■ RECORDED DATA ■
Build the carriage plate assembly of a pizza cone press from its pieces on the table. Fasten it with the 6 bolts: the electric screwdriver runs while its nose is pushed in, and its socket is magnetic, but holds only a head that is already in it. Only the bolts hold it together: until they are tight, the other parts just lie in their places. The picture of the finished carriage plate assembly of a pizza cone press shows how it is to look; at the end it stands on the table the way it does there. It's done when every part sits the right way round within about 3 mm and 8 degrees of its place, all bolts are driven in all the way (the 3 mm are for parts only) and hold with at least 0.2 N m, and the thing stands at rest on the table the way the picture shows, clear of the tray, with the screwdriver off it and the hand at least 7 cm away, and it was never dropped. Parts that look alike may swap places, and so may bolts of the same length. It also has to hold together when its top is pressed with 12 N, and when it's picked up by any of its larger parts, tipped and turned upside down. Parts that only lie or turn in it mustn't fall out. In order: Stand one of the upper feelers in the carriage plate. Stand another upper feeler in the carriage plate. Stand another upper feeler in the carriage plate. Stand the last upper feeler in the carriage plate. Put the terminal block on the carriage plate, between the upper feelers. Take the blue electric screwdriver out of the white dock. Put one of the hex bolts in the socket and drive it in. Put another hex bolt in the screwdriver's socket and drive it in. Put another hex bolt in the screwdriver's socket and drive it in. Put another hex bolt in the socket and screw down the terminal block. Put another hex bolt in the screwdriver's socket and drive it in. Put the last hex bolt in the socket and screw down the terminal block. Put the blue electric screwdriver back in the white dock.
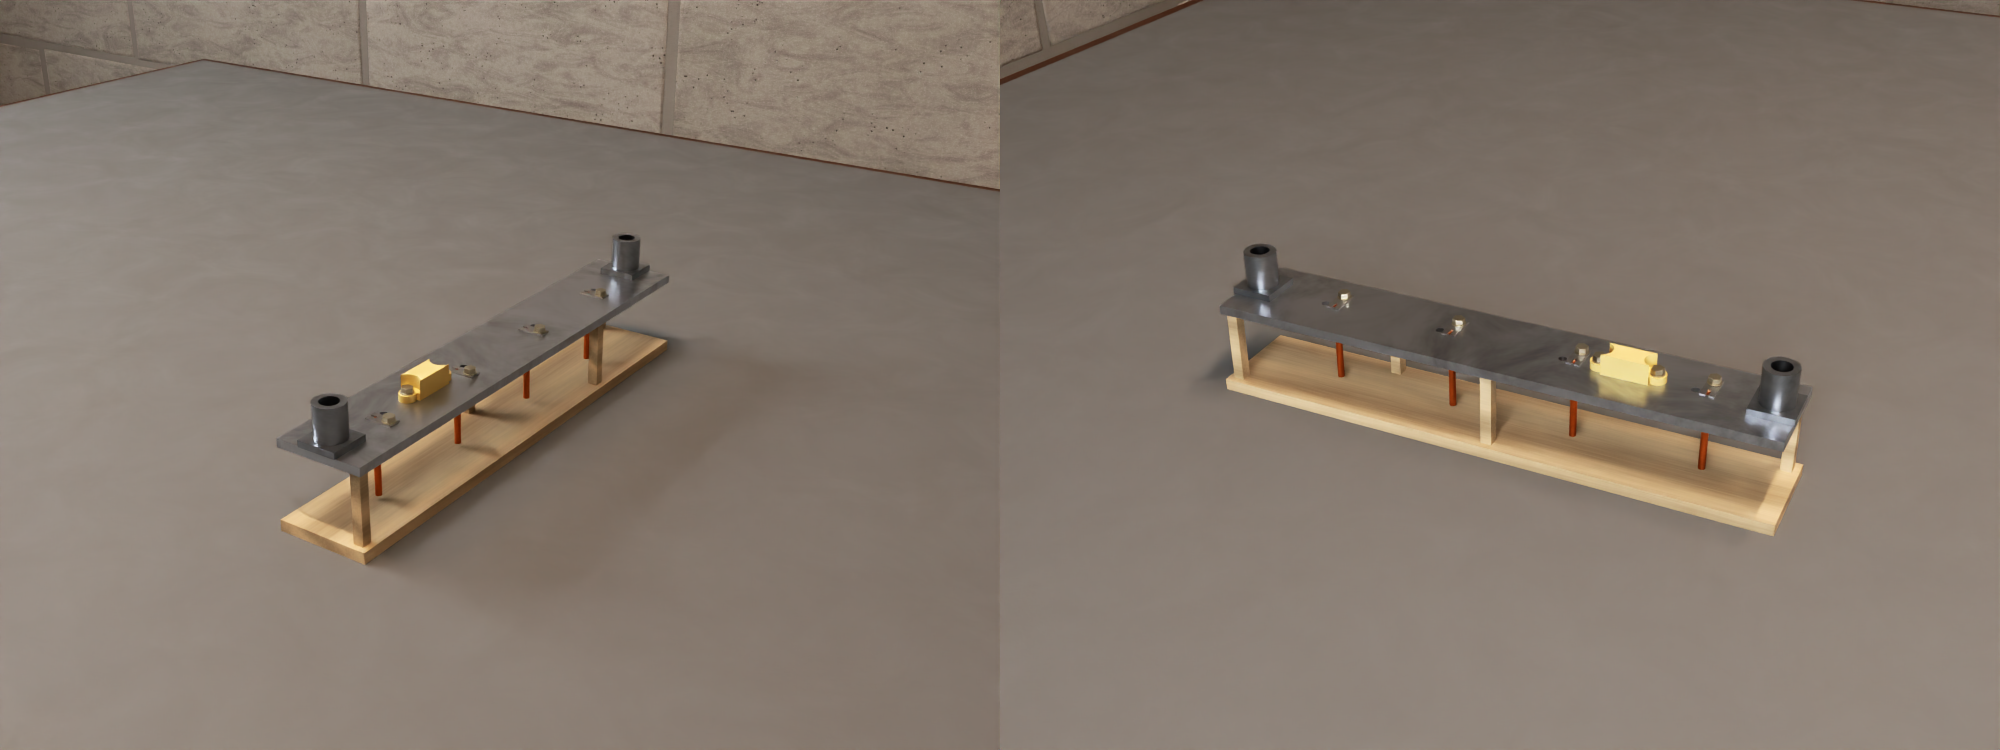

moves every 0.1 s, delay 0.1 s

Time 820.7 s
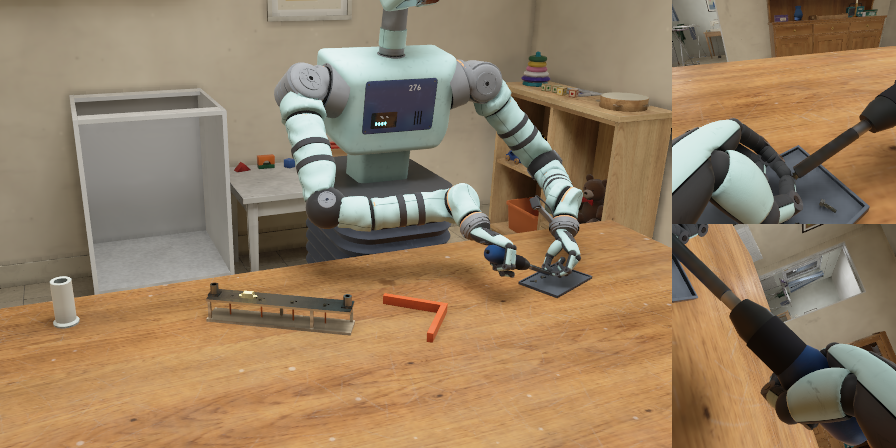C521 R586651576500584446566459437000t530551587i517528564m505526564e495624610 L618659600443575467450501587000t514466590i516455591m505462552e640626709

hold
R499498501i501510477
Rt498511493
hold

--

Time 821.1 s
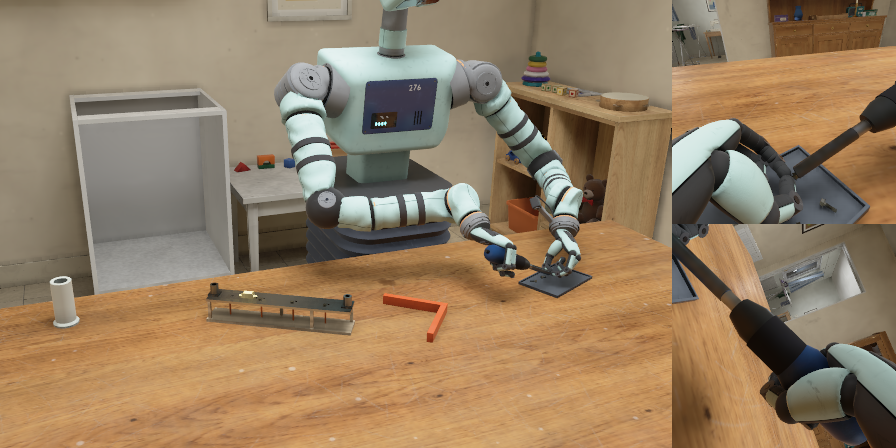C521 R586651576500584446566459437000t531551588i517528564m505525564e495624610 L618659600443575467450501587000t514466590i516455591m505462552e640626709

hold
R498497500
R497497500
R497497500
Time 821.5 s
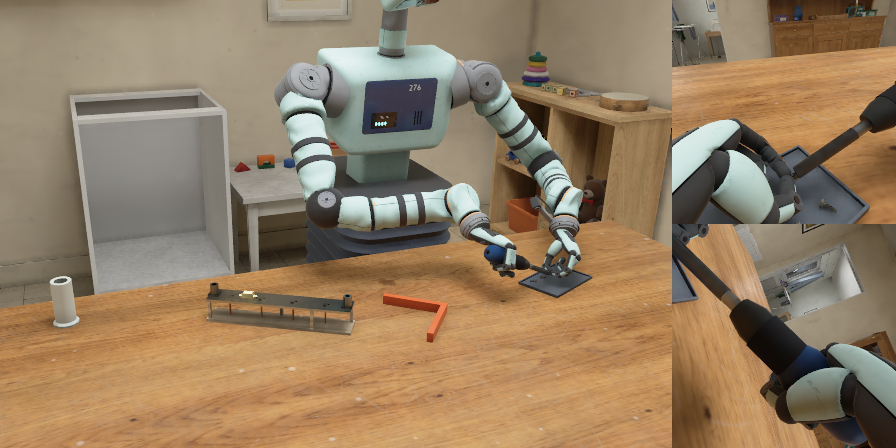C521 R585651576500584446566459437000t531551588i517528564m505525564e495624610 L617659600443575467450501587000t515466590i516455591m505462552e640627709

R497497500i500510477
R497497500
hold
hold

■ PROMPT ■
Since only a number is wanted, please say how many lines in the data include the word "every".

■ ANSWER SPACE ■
2